As another illustration, it was interesting to see in the o3-mini system card that despite OpenAI models being able to pass OpenAI research engineer interviews with 93% accuracy…
…the models still were not skilled at replicating pull request contributions by OpenAI employees:
Implications
The rapid progress in competitive programming capabilities has several important implications:
The jump from top 1M to top 50 in competitive programming on CodeForces happened faster than many experts predicted, suggesting we may need to revise timeline estimates for other AI capabilities.
If AI becomes able to replace or notably augment human software engineers that could create a feedback loop where AI could accelerate the development of future AI systems. This could make AI timelines even shorter.
Significant uncertainty remains about how quickly these capabilities will develop. While OpenAI's progress is impressive, it is hard to extrapolate from CodeForces performance to real-world software development capabilities. The gap between solving well-defined algorithmic puzzles and managing complex software projects remains substantial.
While AI excels at well-defined, time-limited programming tasks, it still struggles with longer-term software development challenges. This suggests that near-term risks from AI systems currently come not from complete automation, but from augmentation of existing capabilities. This has ramifications for everything from software infrastructure development to cybersecurity.
The trajectory of AI progress in competitive programming offers both a warning and a reality check. While the pace of improvement has been remarkable, limitations in areas requiring longer-term reasoning and system design suggest we're still in a transition period. This gives policymakers and organizations time to adapt, but that window may be shorter than previously assumed.

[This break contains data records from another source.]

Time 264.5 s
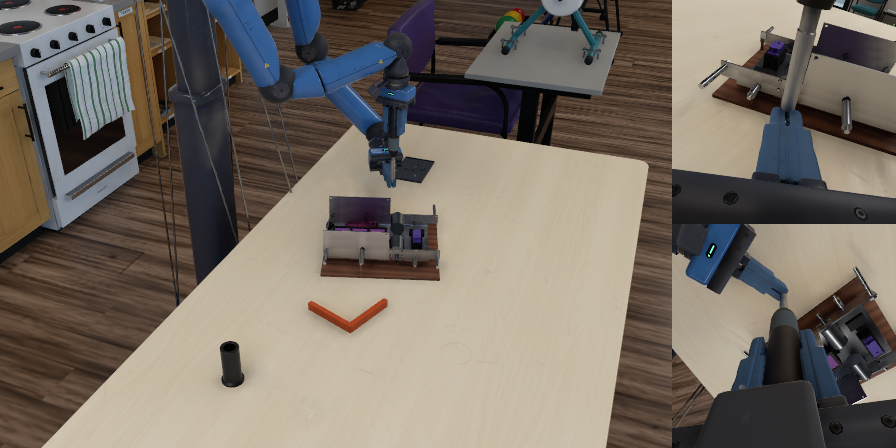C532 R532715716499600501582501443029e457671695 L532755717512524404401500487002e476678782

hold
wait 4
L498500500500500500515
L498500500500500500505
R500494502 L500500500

Further understanding of both the capabilities and limitations of current systems is crucial for making informed decisions about AI policy and investment.

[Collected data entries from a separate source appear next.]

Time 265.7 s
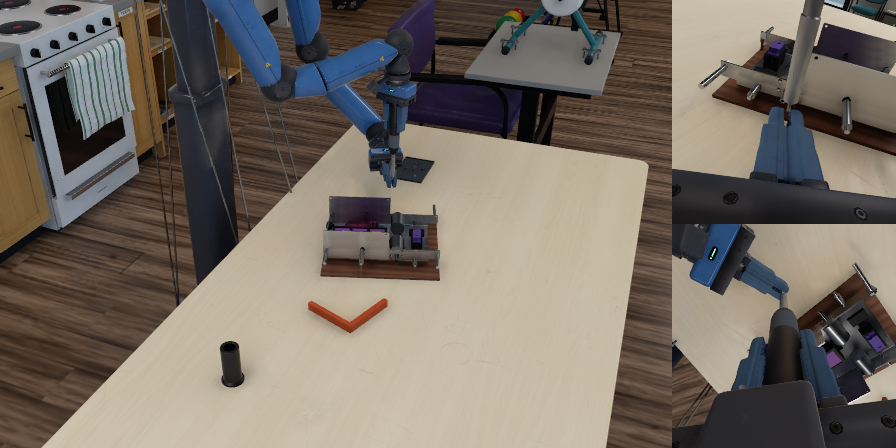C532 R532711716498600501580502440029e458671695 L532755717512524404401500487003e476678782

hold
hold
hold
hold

What do you think of the benchmarks SWE-bench or SWE-bench verified for tracking real world software engineering skill? Those scores are rising, but I'm not sure how easy it is to game them.
Has anyone ever tested AI programming at tasks that require numerical analysis? Example: systems of nonlinear differential equations, in which the number of iterations need to be limited as a function of how quickly results begin diverging, or whether convergence is rooted in reality?